The forms of astaxanthin varied among different aquatic species too. For instance, it has been pointed out that the equal quantity of shrimp astaxanthin may have a stronger oxidation resistance than trout astaxanthin [10]. Researchers found that cis-astaxanthin has stronger oxidation resistance than trans-astaxanthin [11-12]. While wild rainbow trout contains about 94.6%-95% astaxanthin in all-trans isomer, shrimp species have higher cis-astaxanthin content [13]. For extraction of natural astaxanthin, most of them are currently made from Haematococcus pluvialis. Besides, it is also a fine choice to extract astaxanthin from shrimp waste. Reusing the discarded shrimp shells can make a considerable resource saving. Many studies have described that shrimp by-products like head and body bones can be reused for the extraction of astaxanthin [14-15]. It is also stressed by De Holanda and Netto [16] that astaxanthin as a valuable co-product.

In aquaculture industry, astaxanthin is often used as feed for aquaculture, which contributes to a better color appearance, high cumulative astaxanthin content in the body, more nutritional value and improved quality. In 2017, Cirino et al. found higher bioactivity in individuals harvested from sea urchin Arbacia lixula egg fed a special diet contained astaxanthin. High concentrations of astaxanthin (27 μg/mg) were showed by the result evaluated by HPLC analysis, which is around 15 times about astaxanthin content of wild sea urchins [17]. Researchers held the opinion that it is potential to consider farmed sea urchin (Arbacia lixula) as a new source of astaxanthin [17].

 

3. Purification of astaxanthin from food

The methods available for the purification of astaxanthin include solvent extraction, chromatography, supercritical CO2 extraction and other types of extraction methods (Figure 2)[2].

 

https://www.siftdesk.org/articles/images/10795/2.png

Figure 2. Methods for the purification of astaxanthin and the related advantages and disadvantages.

 

3.1. Solvent extraction

The most popular extraction solvents include acetone, methanol, isopropanol, petroleum ether, and n-hexane. Varying solvents have different extraction capabilities in general. Because of the variety of raw materials, the best extractant varies [9]. Ethanol, acetone, acid, sulphuric acid, isopropanol, n-hexane, acetone, and methylene chloride are major extractants in astaxanthin extraction. It is essential to select the most appropriate polar reagent due to the varied polarity of the solvent molecules. Acetone was chosen as the best AST extractant because it has several carbonyl groups in its structure that are quite comparable to those found in AST. The recovery of AST extracted with acetone was the highest (44%) compared with other solvents such as methanol, ethanol, and acetonitrile [18].

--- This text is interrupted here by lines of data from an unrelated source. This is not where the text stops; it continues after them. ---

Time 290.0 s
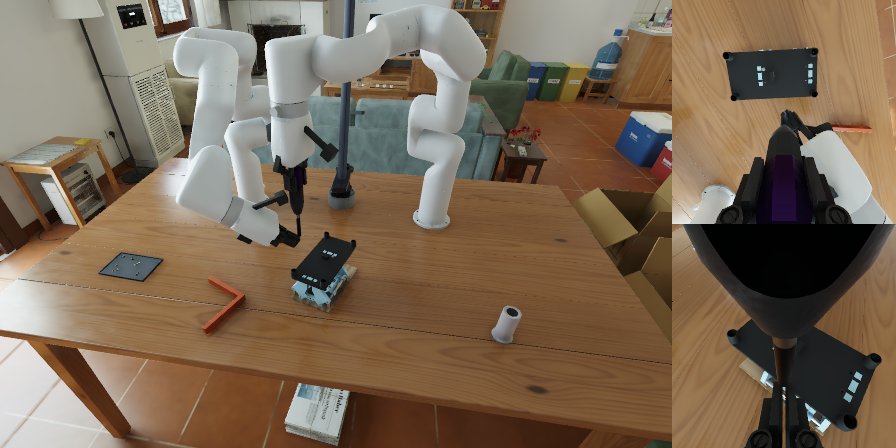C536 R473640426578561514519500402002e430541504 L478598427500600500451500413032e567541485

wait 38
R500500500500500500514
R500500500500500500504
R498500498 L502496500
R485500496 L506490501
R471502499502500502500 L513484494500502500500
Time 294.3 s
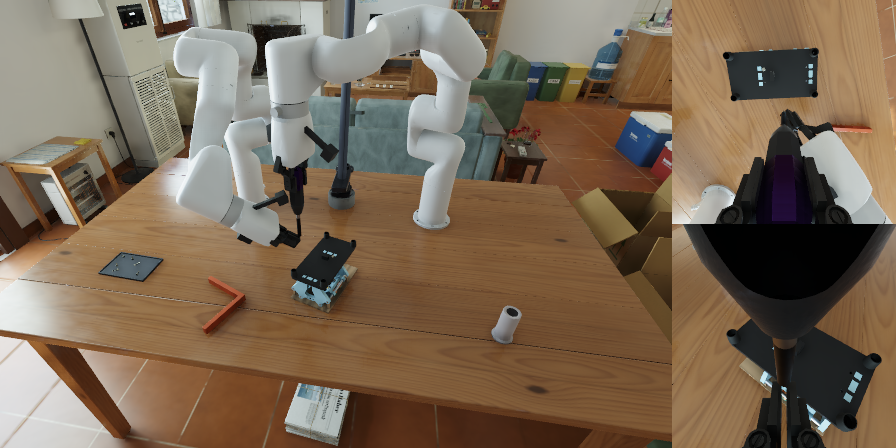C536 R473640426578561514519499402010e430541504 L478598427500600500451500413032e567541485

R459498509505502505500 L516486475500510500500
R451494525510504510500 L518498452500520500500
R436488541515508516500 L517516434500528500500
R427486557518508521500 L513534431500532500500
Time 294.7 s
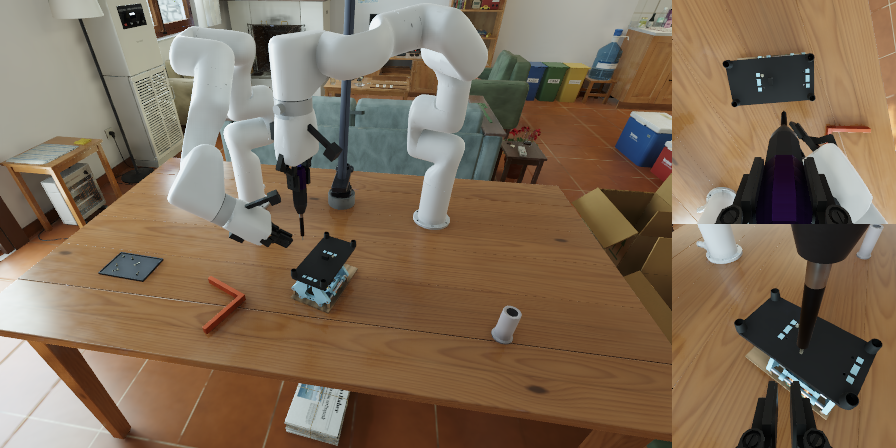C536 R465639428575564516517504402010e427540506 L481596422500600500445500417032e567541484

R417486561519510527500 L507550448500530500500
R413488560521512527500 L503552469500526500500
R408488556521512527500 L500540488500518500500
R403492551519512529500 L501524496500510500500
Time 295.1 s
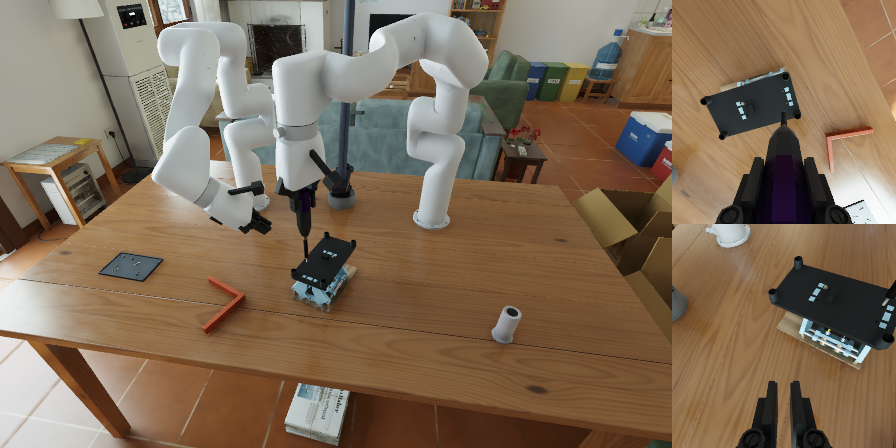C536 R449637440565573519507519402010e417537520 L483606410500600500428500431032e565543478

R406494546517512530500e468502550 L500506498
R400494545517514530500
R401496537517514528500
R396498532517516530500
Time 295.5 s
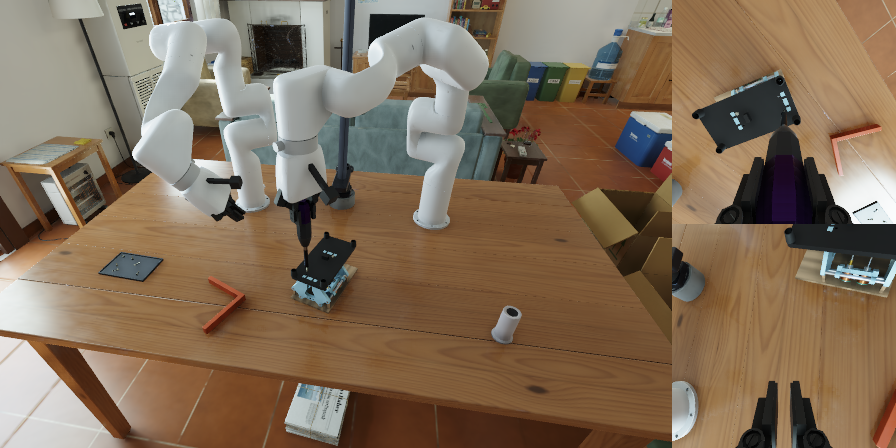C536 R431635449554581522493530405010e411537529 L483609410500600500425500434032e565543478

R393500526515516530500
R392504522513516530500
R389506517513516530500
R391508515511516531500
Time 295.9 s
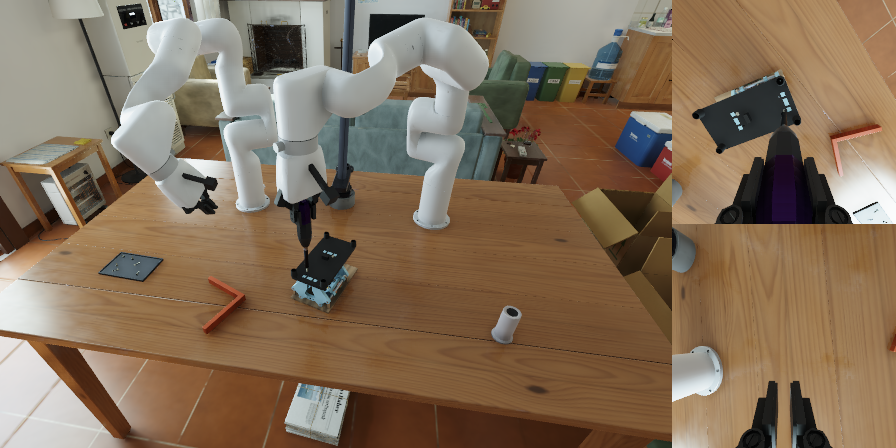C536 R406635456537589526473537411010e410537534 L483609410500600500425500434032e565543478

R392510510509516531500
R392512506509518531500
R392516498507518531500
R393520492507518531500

Furthermore, the extraction rates of single organic solvents and combined solvents were evaluated by researchers who found that the extraction rate of mixed solvents (isopropanol: hexane = 1:1) was higher [9]. Acetone and other organic solvents, on the other hand, have low boiling temperatures, are volatile, and poisonous, and can pose a safety and health risk during food processing. The benefit of this approach is that it is easy to operate, but it also has the disadvantage of low extraction rate. Around 2020, Casella et al. attempted to apply commercial activated carbon into the purification of astaxanthin from microalgae. It was shown that the use of activated carbon as a downstream technique for astaxanthin purification can be considered an effective strategy [19]. Additionally, they suggested that for improving astaxanthin purification, one strategy is to selectively desorb astaxanthin by adjusting the operating parameters and using a solvent with greater polar affinity.

3.2. Biological enzyme

Recently, researchers have tried a new method of purification. Treated by biological enzyme at first, astaxanthin is extracted from shrimp shells. Then, operate macroporous adsorption resin chromatography to continue the purification of astaxanthin [20]. After protease efficient and stable hydrolysis of proteins can destroy the esters formed by astaxanthin and fatty acids with proteins and bio-calcium to form a reticular cross-linked structure, thus releasing astaxanthin and astaxanthin esters, further improving the extraction rate. Macroporous resin is appropriate to produce astaxanthin in industry because it has the advantages of large adsorption capacity, strong adsorption capacity and high mechanical strength. XDA-8 resin was considered as the ideal material for the separation and purification of astaxanthin due to its excellent ability to improve purity of astaxanthin which could reach 87.34% after the secondary purification process [20]. The purification method has the benefits of high separation capacity and reusability.

The effective separation of astaxanthin from other impurities such as proteins is a potential breaking point for the development of astaxanthin purification methods to start with. In the future, the development of purification methods with greater separation capacity and more economical and environmentally friendly will make an essential contribution to the production of astaxanthin.

3.3. Chromatography

Chromatography is also an important approach for the isolation and purification of astaxanthin. In general, thin layer chromatography (TLC) is often used in research laboratories, which can isolate astaxanthin from Haematococcus pluvialis but has the shortage of being incapable of expanding the production volume [21-22]. Bauer & Minceva had successfully separated astaxanthin from the fermentation liquid using a liquid-liquid chromatography column [23]. In recent study, five astaxanthin monoesters were separated from microalgae Haematococcus pluvialis by using high performance counter-current chromatography (HPCCC), in which the lower phase of a two-phase solvent system was used as the mobile phase [22].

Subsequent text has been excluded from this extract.